Stock Market Trend Prediction Based on Text Mining of Corporate Web and Time Series Data
Hoang T. P. Thanh* and Phayung Meesad**
*Department of Information Technology, Faculty of Information Technology, King Mongkut’s University of Technology North Bangkok, 1518 Pracharat Sai 1 Road, Wongsawang, Bangsue, Bangkok, Thailand
**Department of Information Technology Management, Faculty of Information Technology, King Mongkut’s University of Technology North Bangkok, 1518 Pracharat Sai 1 Road, Wongsawang, Bangsue, Bangkok, Thailand
Predicting the behaviors of the stock markets are always an interesting topic for not only financial investors but also scholars and professionals from different fields, because successful prediction can help investors to yield significant profits. Previous researchers have shown the strong correlation between financial news and their impacts to the movements of stock prices.

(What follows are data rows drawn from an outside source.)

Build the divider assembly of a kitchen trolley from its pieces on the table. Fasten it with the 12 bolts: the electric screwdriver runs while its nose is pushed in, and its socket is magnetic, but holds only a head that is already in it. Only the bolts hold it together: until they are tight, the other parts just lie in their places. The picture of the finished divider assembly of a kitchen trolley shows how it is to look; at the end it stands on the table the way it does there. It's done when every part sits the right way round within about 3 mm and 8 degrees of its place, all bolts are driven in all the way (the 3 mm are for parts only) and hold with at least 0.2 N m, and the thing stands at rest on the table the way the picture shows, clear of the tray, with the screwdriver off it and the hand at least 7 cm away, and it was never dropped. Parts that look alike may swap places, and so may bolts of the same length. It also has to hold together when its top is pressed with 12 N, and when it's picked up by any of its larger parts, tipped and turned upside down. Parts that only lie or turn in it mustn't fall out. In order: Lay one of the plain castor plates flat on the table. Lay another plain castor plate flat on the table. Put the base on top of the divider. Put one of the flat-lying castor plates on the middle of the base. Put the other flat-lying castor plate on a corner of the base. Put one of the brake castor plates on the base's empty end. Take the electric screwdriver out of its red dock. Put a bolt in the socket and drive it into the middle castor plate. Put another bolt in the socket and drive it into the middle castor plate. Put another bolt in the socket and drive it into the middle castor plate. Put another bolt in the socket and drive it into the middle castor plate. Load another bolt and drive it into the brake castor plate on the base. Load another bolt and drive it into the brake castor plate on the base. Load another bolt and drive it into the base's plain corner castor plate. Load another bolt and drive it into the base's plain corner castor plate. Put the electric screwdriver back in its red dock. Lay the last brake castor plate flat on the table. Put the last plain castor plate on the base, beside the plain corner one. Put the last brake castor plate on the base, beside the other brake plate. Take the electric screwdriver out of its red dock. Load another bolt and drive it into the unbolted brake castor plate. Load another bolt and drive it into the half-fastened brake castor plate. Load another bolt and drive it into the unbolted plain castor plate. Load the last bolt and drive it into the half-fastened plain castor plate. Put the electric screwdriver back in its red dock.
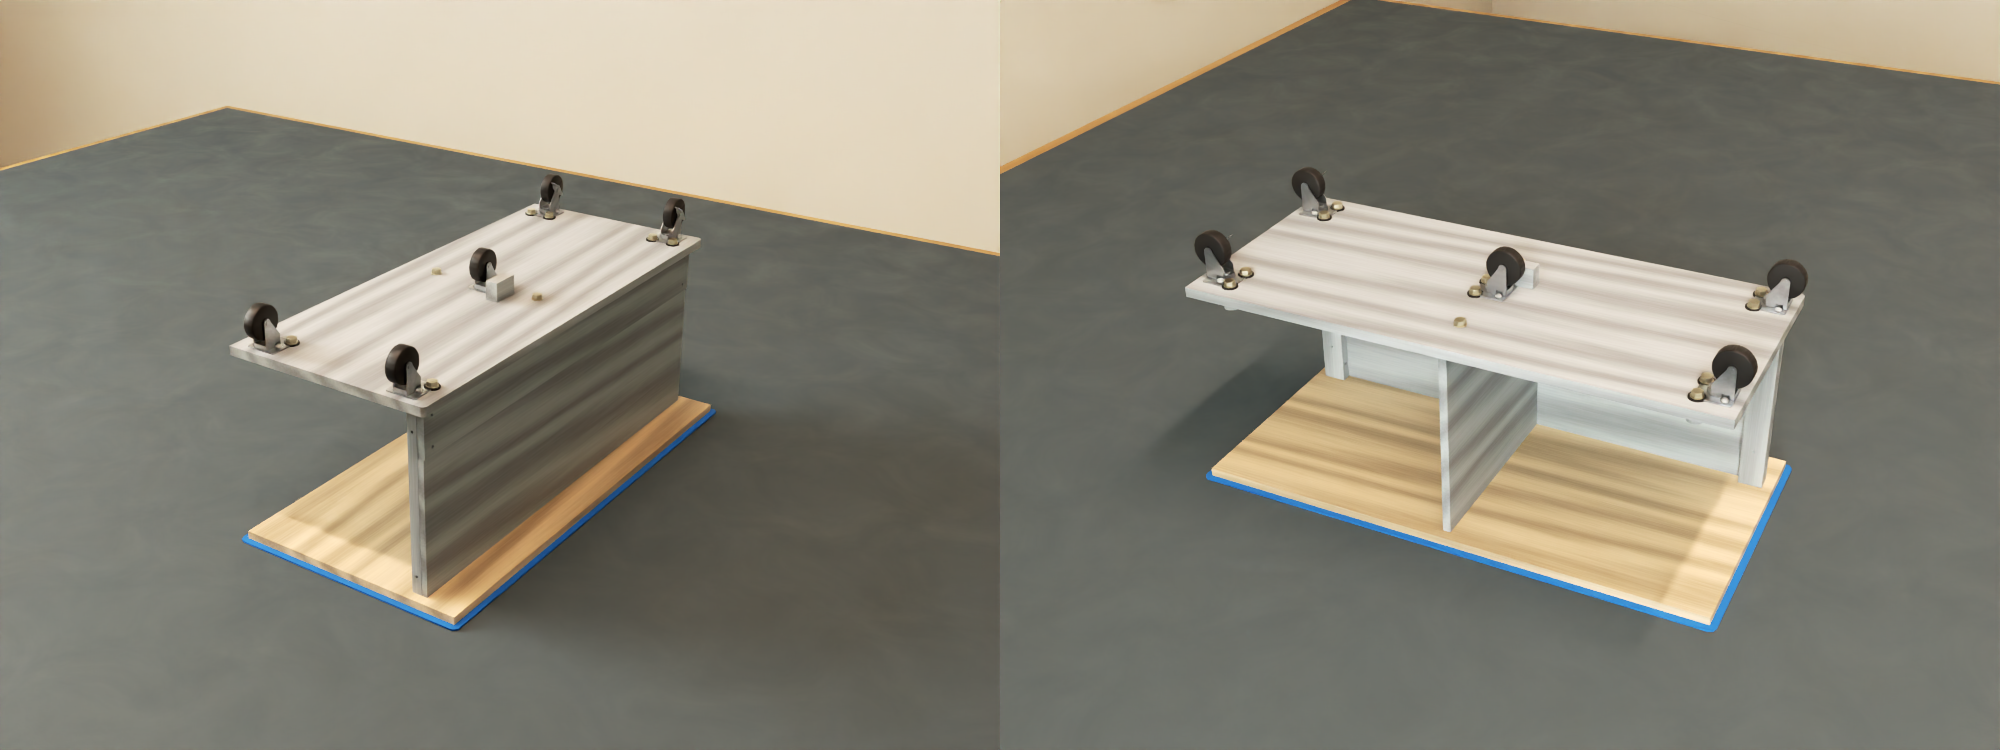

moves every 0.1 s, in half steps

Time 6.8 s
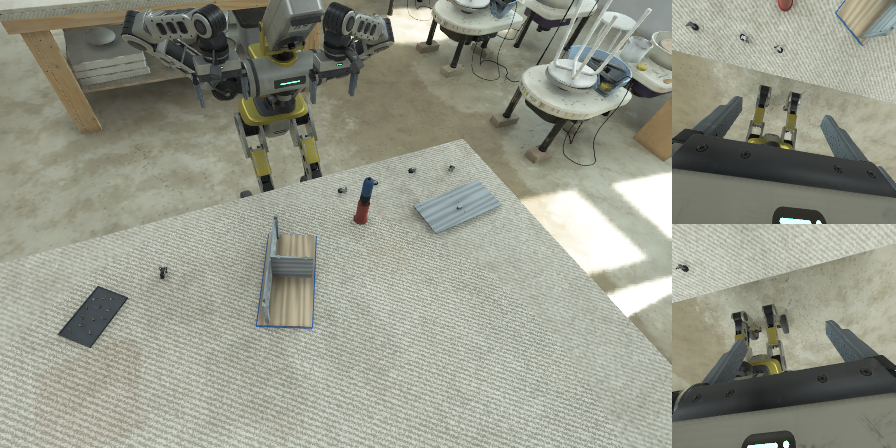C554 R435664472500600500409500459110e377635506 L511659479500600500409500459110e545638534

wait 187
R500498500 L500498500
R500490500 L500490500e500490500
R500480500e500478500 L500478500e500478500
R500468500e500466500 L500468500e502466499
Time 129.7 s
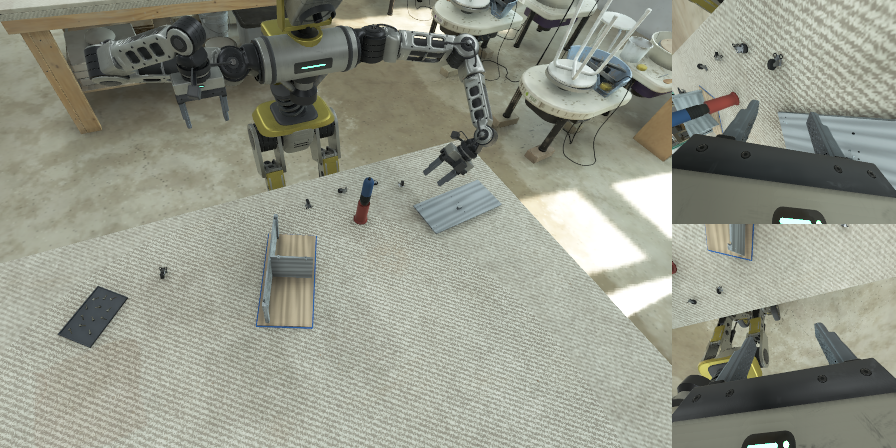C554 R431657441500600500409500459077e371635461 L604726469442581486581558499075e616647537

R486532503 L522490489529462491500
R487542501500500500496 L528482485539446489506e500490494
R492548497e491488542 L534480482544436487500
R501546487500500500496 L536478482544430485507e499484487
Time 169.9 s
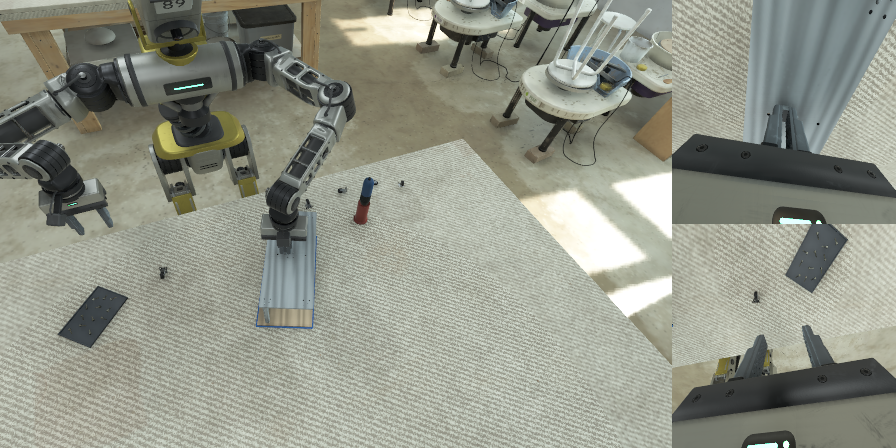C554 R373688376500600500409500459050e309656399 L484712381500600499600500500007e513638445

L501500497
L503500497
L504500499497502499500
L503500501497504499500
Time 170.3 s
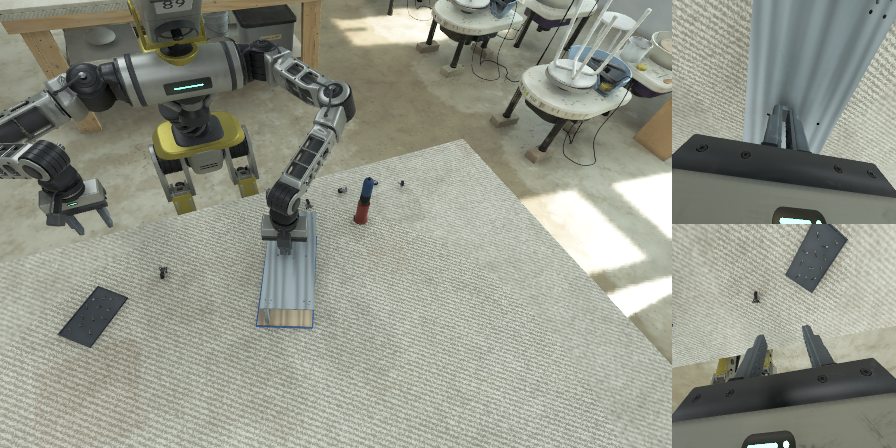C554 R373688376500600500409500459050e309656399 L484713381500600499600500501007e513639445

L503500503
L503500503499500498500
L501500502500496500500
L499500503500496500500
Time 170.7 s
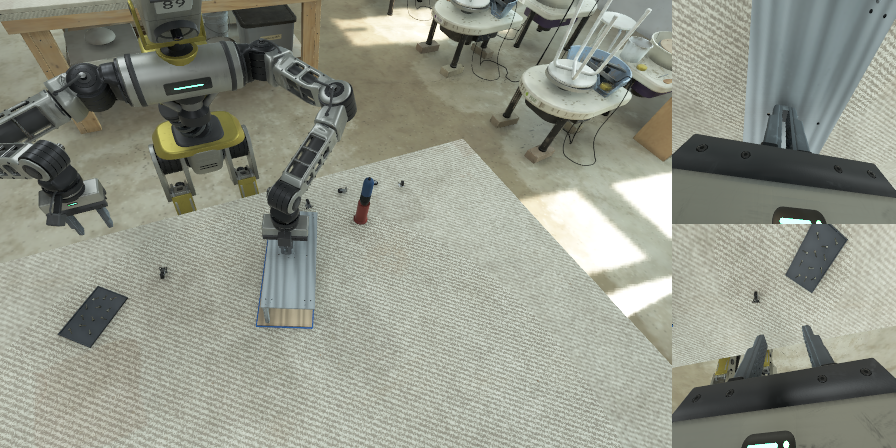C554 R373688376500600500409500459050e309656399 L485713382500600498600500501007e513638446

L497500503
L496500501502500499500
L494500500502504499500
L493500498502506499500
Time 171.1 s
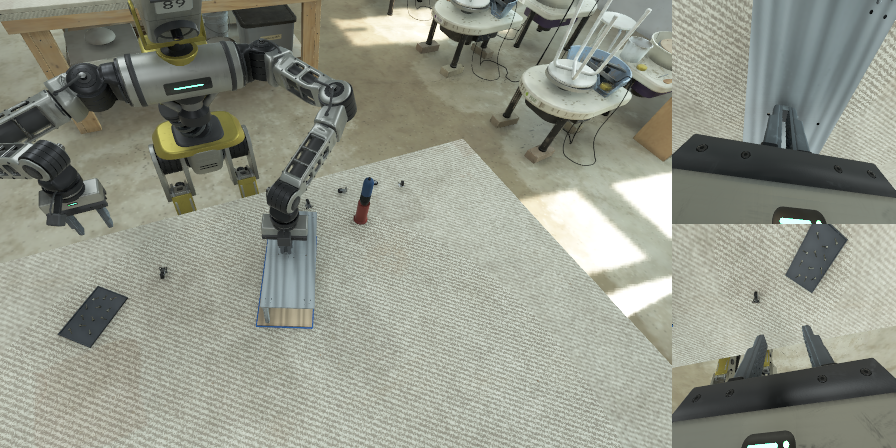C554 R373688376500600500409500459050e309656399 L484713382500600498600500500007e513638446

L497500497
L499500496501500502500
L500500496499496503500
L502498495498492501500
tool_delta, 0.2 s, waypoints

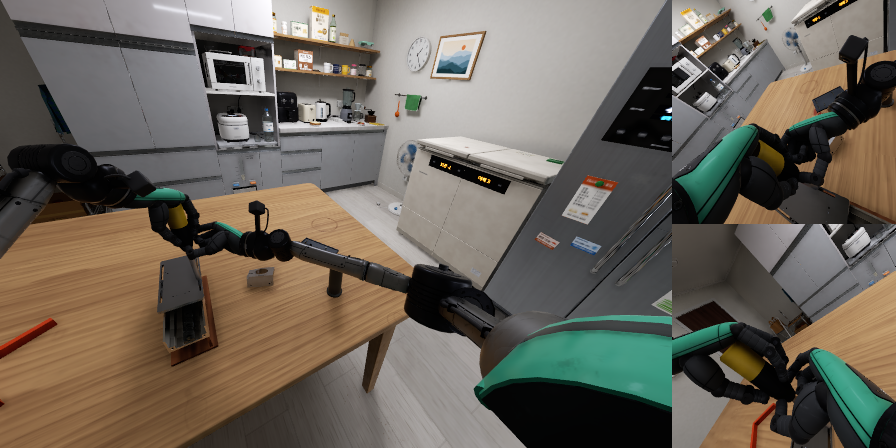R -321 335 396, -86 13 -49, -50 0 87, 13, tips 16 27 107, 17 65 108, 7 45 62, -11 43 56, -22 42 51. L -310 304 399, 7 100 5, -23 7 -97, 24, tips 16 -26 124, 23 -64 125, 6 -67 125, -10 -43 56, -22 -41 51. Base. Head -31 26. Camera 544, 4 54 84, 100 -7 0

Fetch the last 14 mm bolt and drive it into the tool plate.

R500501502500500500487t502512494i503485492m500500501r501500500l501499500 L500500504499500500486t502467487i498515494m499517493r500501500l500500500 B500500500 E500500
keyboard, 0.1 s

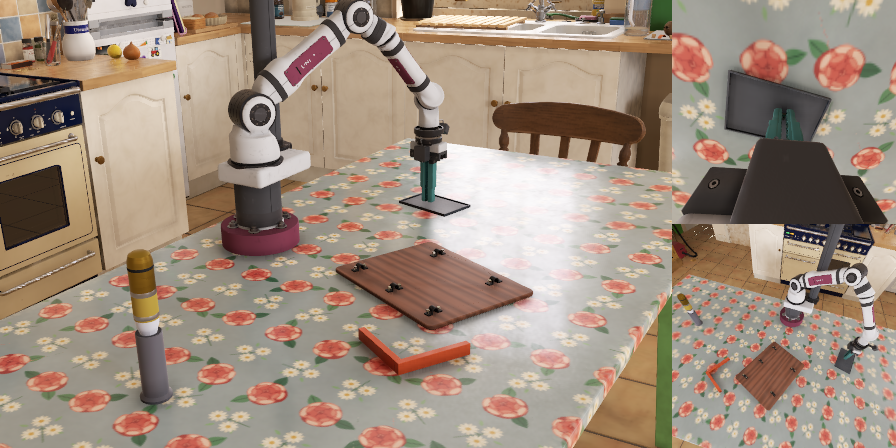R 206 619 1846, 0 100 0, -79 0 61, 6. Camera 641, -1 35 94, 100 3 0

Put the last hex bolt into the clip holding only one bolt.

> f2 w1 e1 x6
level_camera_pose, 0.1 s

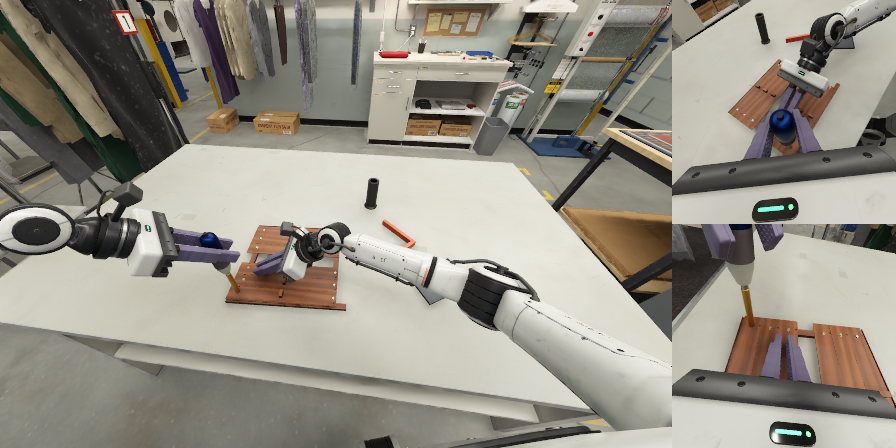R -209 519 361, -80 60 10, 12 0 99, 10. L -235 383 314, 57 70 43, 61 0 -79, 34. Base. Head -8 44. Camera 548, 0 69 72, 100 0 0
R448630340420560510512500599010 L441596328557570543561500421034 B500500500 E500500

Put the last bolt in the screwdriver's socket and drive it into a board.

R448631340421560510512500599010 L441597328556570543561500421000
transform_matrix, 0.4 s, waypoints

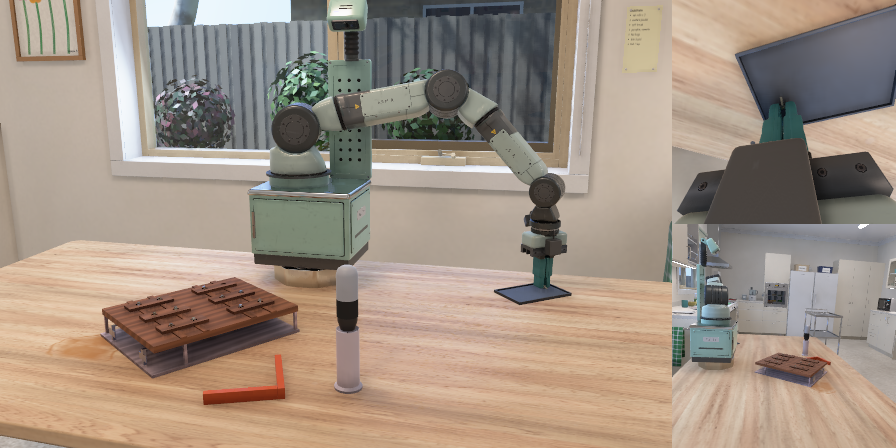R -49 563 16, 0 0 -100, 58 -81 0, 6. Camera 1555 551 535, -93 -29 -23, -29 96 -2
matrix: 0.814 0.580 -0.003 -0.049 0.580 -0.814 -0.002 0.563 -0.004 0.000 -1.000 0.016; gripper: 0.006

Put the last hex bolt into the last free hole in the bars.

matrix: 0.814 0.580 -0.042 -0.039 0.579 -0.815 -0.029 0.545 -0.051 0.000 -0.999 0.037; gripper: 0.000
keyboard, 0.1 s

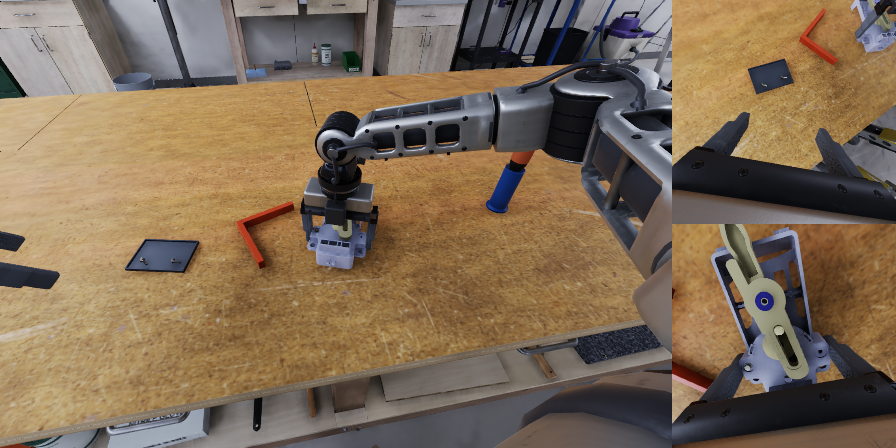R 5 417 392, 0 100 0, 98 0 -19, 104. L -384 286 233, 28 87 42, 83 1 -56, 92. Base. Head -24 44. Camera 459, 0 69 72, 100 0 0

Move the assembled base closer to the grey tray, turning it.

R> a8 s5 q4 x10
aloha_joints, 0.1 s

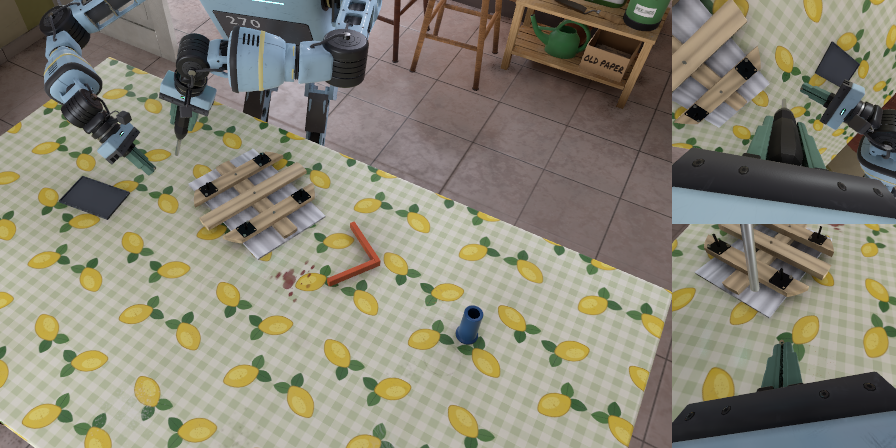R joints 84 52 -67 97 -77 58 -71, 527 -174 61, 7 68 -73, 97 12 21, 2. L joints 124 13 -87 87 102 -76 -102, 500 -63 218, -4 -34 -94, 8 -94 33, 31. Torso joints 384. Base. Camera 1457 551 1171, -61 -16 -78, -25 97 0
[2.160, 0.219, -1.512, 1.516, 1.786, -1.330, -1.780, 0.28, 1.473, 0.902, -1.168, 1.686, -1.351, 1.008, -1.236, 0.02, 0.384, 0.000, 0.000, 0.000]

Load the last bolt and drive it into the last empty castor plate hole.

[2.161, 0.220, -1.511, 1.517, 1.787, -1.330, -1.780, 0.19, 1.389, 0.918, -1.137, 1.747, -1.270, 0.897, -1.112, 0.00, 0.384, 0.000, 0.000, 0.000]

This paper proposes an approach of using time series analysis and text mining techniques to predict daily stock market trends. The research is conducted with the utilization of a database containing stock index prices and news articles collected from Vietnam websites over 3 years from 2010 to 2012. A robust feature selection and a strong machine learning algorithm are able to lift the forecasting accuracy. By combining Linear Support Vector Machine Weight and Support Vector Machine algorithm, this proposed approach can enhance the prediction accuracy significantly above those of related research approaches. The results show that data set represented by 42 features achieves the highest accuracy by using one-against-one Support Vector Machines (up to 75%) and one-against-one method outperforms one-againstall method in almost all case studies.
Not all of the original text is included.